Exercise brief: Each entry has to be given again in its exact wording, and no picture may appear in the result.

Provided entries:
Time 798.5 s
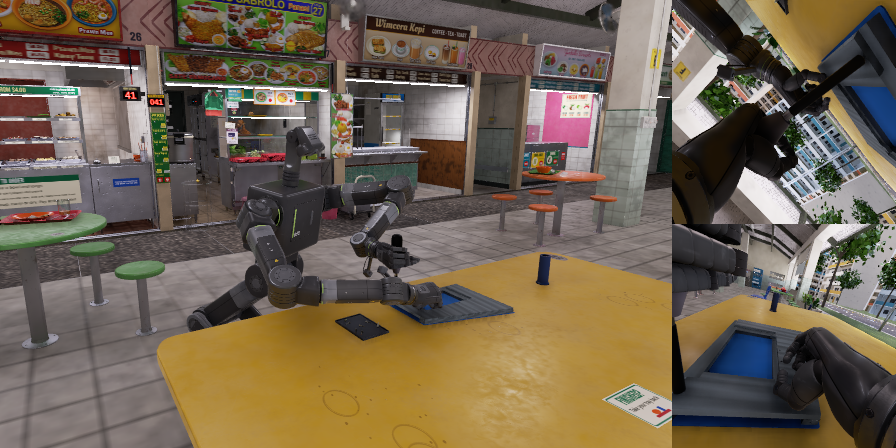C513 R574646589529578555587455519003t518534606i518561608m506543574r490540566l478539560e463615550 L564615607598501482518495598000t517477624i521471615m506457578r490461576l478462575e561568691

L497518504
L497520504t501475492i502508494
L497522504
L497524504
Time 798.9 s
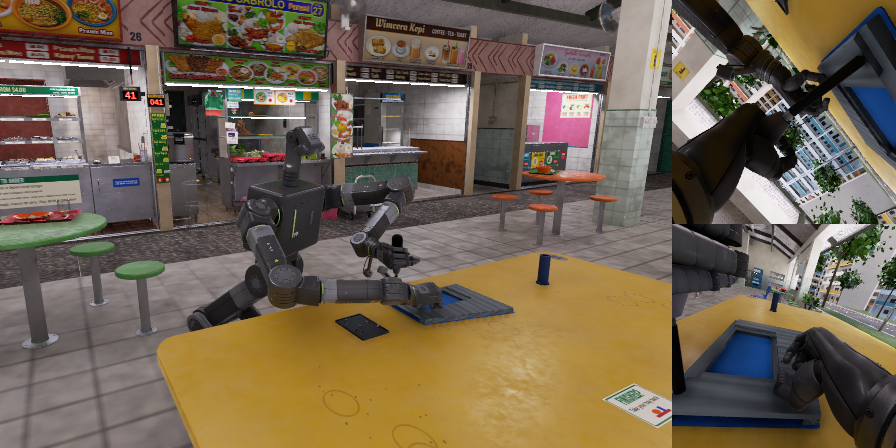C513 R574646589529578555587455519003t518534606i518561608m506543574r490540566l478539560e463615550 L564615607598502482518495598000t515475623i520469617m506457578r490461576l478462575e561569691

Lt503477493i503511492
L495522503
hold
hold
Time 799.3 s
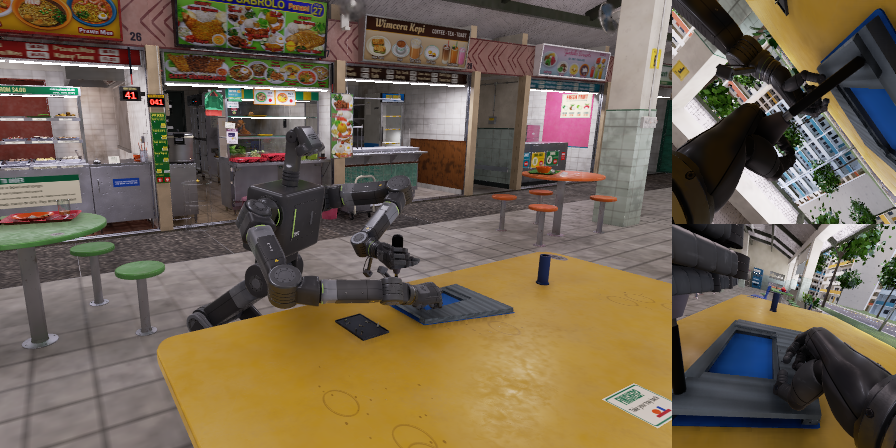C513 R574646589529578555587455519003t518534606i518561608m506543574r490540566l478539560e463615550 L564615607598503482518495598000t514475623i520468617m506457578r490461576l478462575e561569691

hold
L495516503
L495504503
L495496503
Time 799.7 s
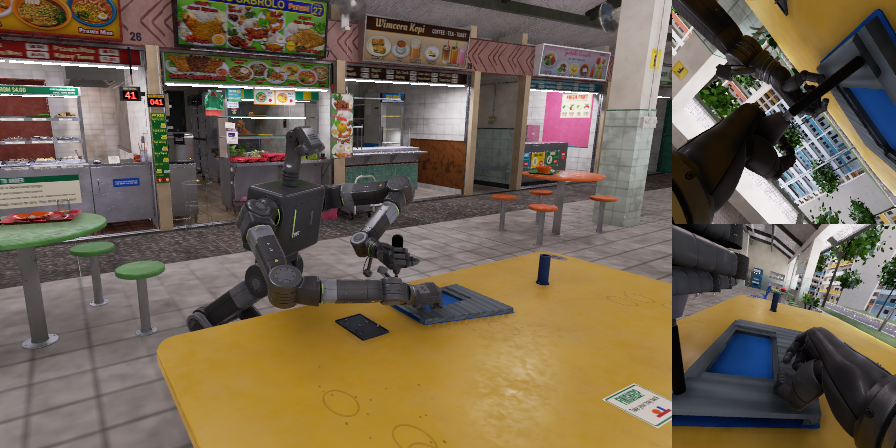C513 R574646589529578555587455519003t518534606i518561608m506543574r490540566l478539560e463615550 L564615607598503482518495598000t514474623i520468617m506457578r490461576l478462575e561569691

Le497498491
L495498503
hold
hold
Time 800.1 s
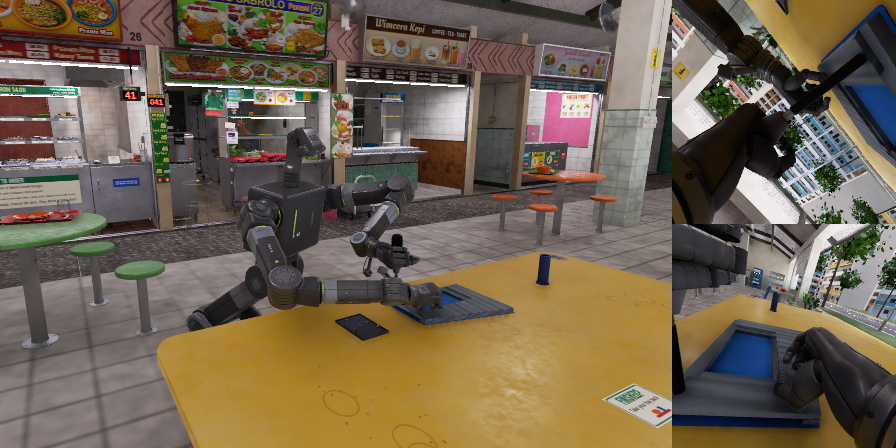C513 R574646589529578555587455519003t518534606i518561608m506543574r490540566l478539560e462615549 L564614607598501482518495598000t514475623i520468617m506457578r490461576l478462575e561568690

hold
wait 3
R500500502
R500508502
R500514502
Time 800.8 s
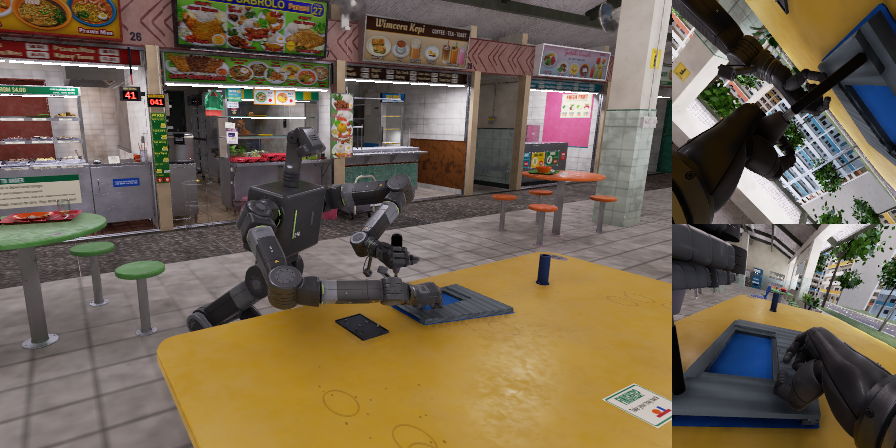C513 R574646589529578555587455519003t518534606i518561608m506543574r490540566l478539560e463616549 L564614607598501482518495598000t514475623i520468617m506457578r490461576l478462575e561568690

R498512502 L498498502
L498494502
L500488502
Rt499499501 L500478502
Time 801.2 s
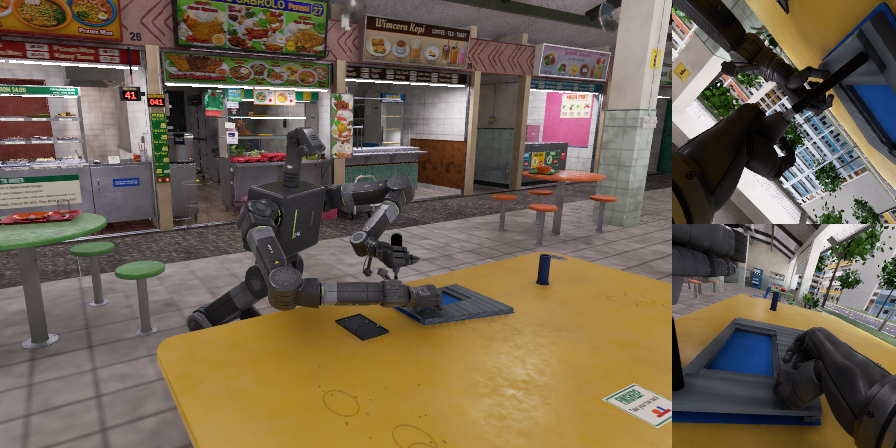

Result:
Time 798.5 s
C513 R574646589529578555587455519003t518534606i518561608m506543574r490540566l478539560e463615550 L564615607598501482518495598000t517477624i521471615m506457578r490461576l478462575e561568691

L497518504
L497520504t501475492i502508494
L497522504
L497524504
Time 798.9 s
C513 R574646589529578555587455519003t518534606i518561608m506543574r490540566l478539560e463615550 L564615607598502482518495598000t515475623i520469617m506457578r490461576l478462575e561569691

Lt503477493i503511492
L495522503
hold
hold
Time 799.3 s
C513 R574646589529578555587455519003t518534606i518561608m506543574r490540566l478539560e463615550 L564615607598503482518495598000t514475623i520468617m506457578r490461576l478462575e561569691

hold
L495516503
L495504503
L495496503
Time 799.7 s
C513 R574646589529578555587455519003t518534606i518561608m506543574r490540566l478539560e463615550 L564615607598503482518495598000t514474623i520468617m506457578r490461576l478462575e561569691

Le497498491
L495498503
hold
hold
Time 800.1 s
C513 R574646589529578555587455519003t518534606i518561608m506543574r490540566l478539560e462615549 L564614607598501482518495598000t514475623i520468617m506457578r490461576l478462575e561568690

hold
wait 3
R500500502
R500508502
R500514502
Time 800.8 s
C513 R574646589529578555587455519003t518534606i518561608m506543574r490540566l478539560e463616549 L564614607598501482518495598000t514475623i520468617m506457578r490461576l478462575e561568690

R498512502 L498498502
L498494502
L500488502
Rt499499501 L500478502
Time 801.2 s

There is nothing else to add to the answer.